On any Windows server there are many services started automatically. Some can safely be left started, but one service in particular should always be disabled; the Removable Storage service.
This service tends to interfere with NetBackup’s device management and should be disabled in the Services section of the Computer Management Console. Follow the instructions in tech note 245559 (Symantec, 2003).
As a consequence of disabling the Removable Storage service, the system may log events in the system log regarding DCOM errors. This errors are harmless and the workaround is presented in tech note 240378 (Symantec, 2008a).
Another consequence is when backing up the NetBackup servers, bpbkar process logs an error as the RSM is not running. This can be solved by excluding the <system_drive>:\WINDOWS\ system32\ntmsdata directory on those servers. Please see tech note 247001 (Symantec, 2004) for more information.
Always strive to use the latest supported combination of device drivers and firmware for network adapters and HBAs.

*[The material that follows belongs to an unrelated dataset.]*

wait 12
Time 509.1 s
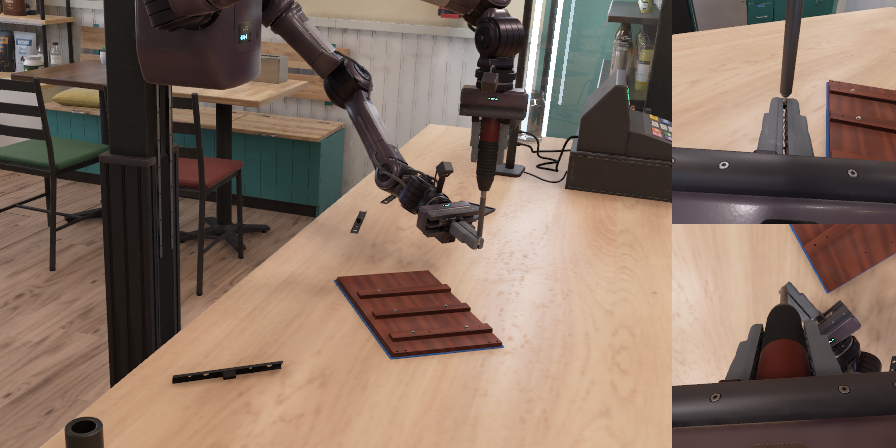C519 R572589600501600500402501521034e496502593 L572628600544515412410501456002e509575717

Today, most drives come with default settings that are pretty much optimum, we can however further configure the OS kernel, in order to remove some overhead and issues.

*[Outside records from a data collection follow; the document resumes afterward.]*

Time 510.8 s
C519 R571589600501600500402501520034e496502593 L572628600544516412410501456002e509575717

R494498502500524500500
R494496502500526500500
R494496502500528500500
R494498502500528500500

Disable device driver verification
Windows 2003 and 2008 comes default with random testing of device drivers, and by disabling this we can gain better performance, as we really don't want the kernel to spend time on randomly testing drivers for debugging, which we know are working fine . This parameter is documented for Windows 2003 and 2008, but no conclusive evidence found yet for Windows 2008R2.
|HKLM\SYSTEM\CurrentControlSet\Control\SessionManager\Memory Management\DontVerify RandomDrivers||1|
Disable Test Unit Ready
When using tape libraries and tape drives on a SAN where the tape drives are shared among several media servers, it is highly recommended to disable Test Unit Ready (TUR) functionality for the tape device drivers. Follow the procedure documented by Microsoft (2009a). The impact is primarily where NetBackup is configured for Shared Storage Option (SSO) for tape drives, as any Windows based media server potentially will send SCSI commands to the drives to check whether they are ready. In SSO configurations, a tape drive may very well be in use by another host, and any SCSI commands sent from another server would interfere, and backups and restore operations will experience problems such as slow performance or even failures.

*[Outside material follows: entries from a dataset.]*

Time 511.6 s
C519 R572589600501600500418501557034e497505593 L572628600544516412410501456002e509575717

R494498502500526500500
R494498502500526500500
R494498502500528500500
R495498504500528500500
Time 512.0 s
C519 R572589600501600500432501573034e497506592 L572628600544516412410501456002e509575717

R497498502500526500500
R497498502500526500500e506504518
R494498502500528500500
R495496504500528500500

It is important to properly size the virtual memory swap file prior installing NetBackup. A general recommendation is to have a swap file at least two times the size of physical memory and it must be preset to that size, and not auto-extended.
The reason to this is when a swap file must be extended automatically, the I/O operation in memory will be denied and a failure reported in NetBackup (most likely a status 81 for the jobs). This in turn will effectively abort the backup job on the media server. This is a behavior of the Windows operating system, and can only be avoided by pre-sizing the swap file.
By default the Windows 2003 operating system is optimized for file services, and thus will prioritize the file system cache in memory. For Media servers sending data directly to tape, NAS device, or other OpenStorage devices it may be better to optimize the kernel for applications instead. Media servers having Disk Storage Units (DSU) of Basic or Enterprise type may be better off with the default setting though, in order to have a file cache.
Two registry variables are of interest in tuning file system cache;
The default for Size variable is 3 which will maximize throughput for both file sharing as well as network applications in general.
The LargeSystemCache variable should be set to 0 in order to minimize the file system cache and thus allow more memory for network applications. On servers with plenty of memory, say 8GB or more, the settings may very well be left unchanged.
Disabling Last accessed
The NTFS file system records the last accessed time for each file and directory, adding to the I/O operations required when accessing files. An access is defined to any type of operation, such as directory listing, reading or writing or otherwise updating the file or directories.
If the last access information is not required by company or audit policies, the NetBackup master server can benefit from disabling it. As the catalog database consists of many thousands if not millions of files, having the kernel to update each file access adds overhead.
The variable has to be added and use the DWORD type. Set the value to 1 in order to disable last access time stamping.
Disabling 8.3 file names
The NTFS file system keeps a short name for every file in order to maintain compatibility with older operating systems. However, this setting is not required for a NetBackup master server, and by disabling it, we decrease the number of necessary I/O operations per file creation. By disabling it, no 16-bit applications must run on the master server.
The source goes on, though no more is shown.